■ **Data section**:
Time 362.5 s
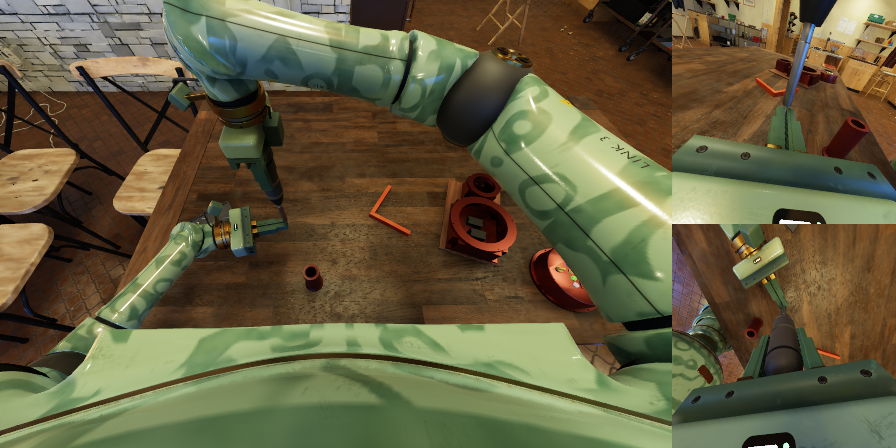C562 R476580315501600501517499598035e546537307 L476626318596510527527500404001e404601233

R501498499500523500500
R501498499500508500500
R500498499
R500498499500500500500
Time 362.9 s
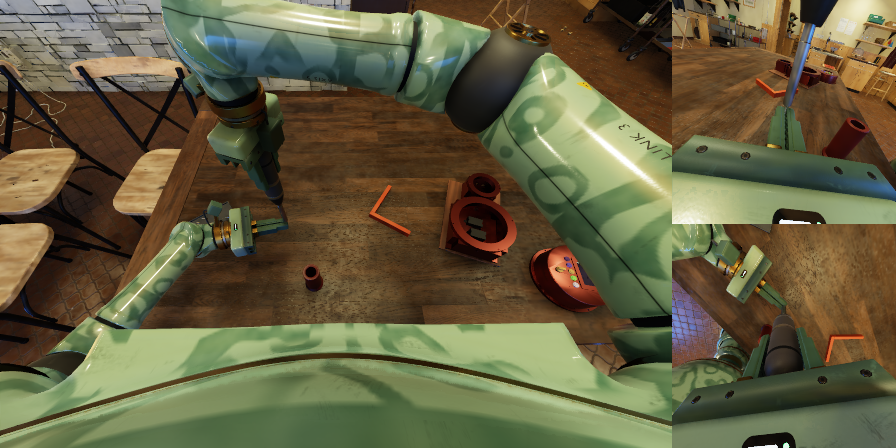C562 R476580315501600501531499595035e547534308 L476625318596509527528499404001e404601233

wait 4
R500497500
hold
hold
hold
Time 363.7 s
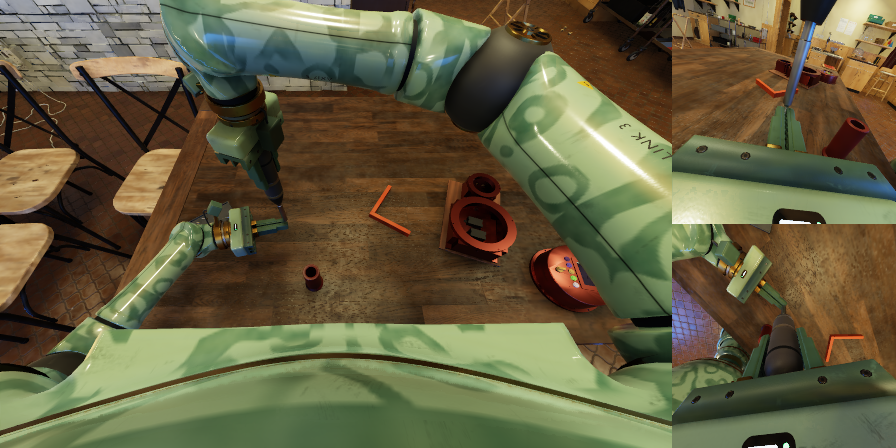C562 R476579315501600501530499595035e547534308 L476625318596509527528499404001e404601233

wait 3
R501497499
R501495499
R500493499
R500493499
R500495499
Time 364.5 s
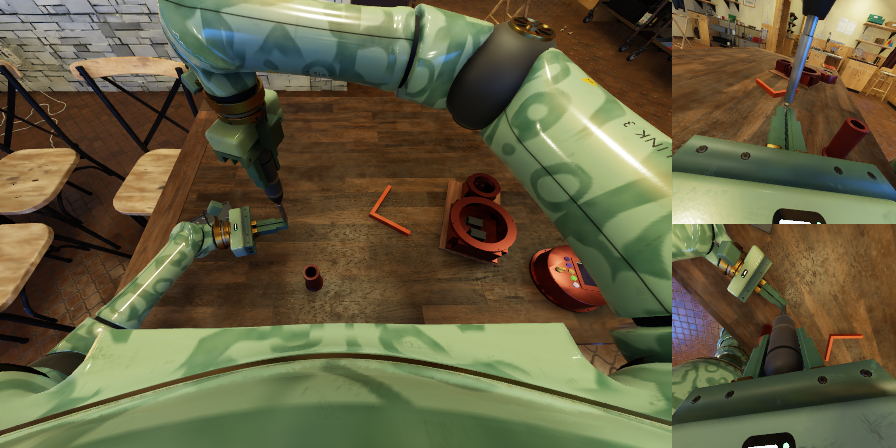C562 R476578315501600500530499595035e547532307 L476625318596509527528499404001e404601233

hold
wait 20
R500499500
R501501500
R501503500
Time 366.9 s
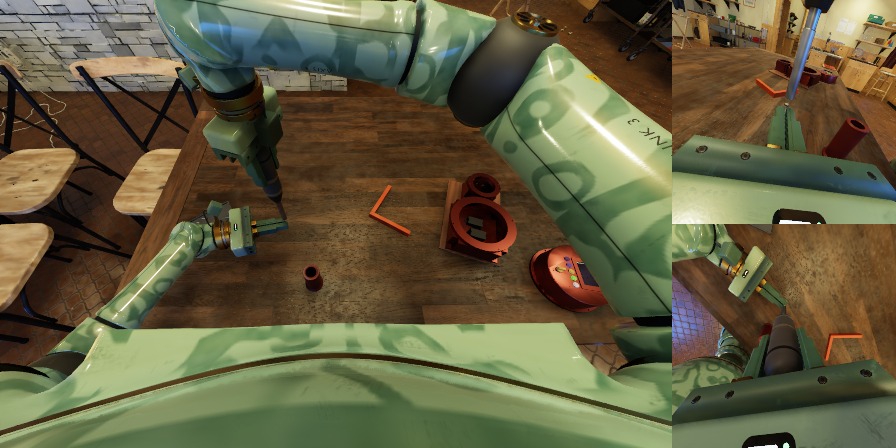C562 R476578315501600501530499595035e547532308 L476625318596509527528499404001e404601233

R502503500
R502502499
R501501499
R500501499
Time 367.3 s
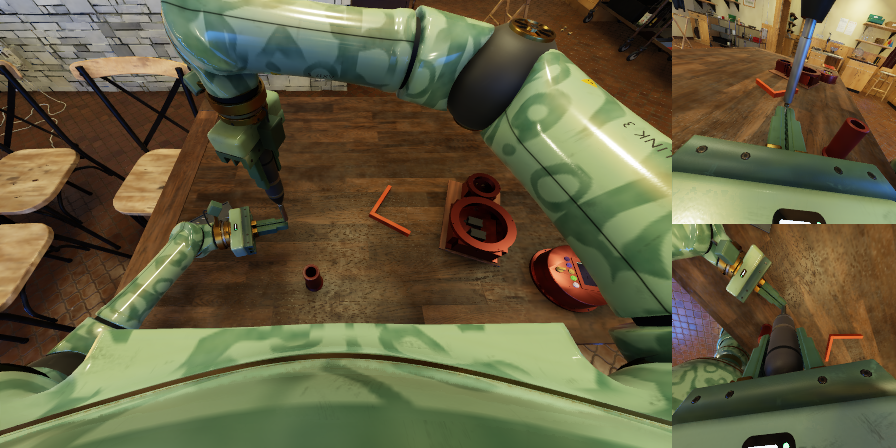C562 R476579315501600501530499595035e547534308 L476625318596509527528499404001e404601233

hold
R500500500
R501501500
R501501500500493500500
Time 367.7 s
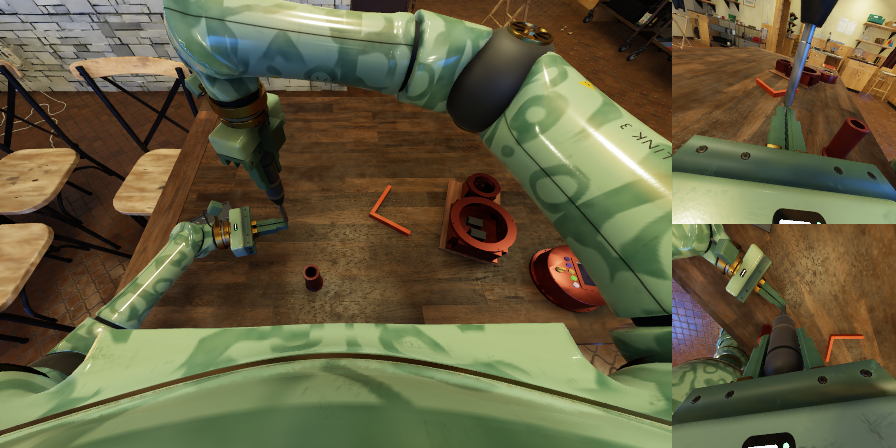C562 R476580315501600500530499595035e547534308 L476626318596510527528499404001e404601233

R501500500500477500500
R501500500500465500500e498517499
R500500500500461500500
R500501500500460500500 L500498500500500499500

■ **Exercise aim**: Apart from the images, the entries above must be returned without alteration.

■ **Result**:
Time 362.5 s
C562 R476580315501600501517499598035e546537307 L476626318596510527527500404001e404601233

R501498499500523500500
R501498499500508500500
R500498499
R500498499500500500500
Time 362.9 s
C562 R476580315501600501531499595035e547534308 L476625318596509527528499404001e404601233

wait 4
R500497500
hold
hold
hold
Time 363.7 s
C562 R476579315501600501530499595035e547534308 L476625318596509527528499404001e404601233

wait 3
R501497499
R501495499
R500493499
R500493499
R500495499
Time 364.5 s
C562 R476578315501600500530499595035e547532307 L476625318596509527528499404001e404601233

hold
wait 20
R500499500
R501501500
R501503500
Time 366.9 s
C562 R476578315501600501530499595035e547532308 L476625318596509527528499404001e404601233

R502503500
R502502499
R501501499
R500501499
Time 367.3 s
C562 R476579315501600501530499595035e547534308 L476625318596509527528499404001e404601233

hold
R500500500
R501501500
R501501500500493500500
Time 367.7 s
C562 R476580315501600500530499595035e547534308 L476626318596510527528499404001e404601233

R501500500500477500500
R501500500500465500500e498517499
R500500500500461500500
R500501500500460500500 L500498500500500499500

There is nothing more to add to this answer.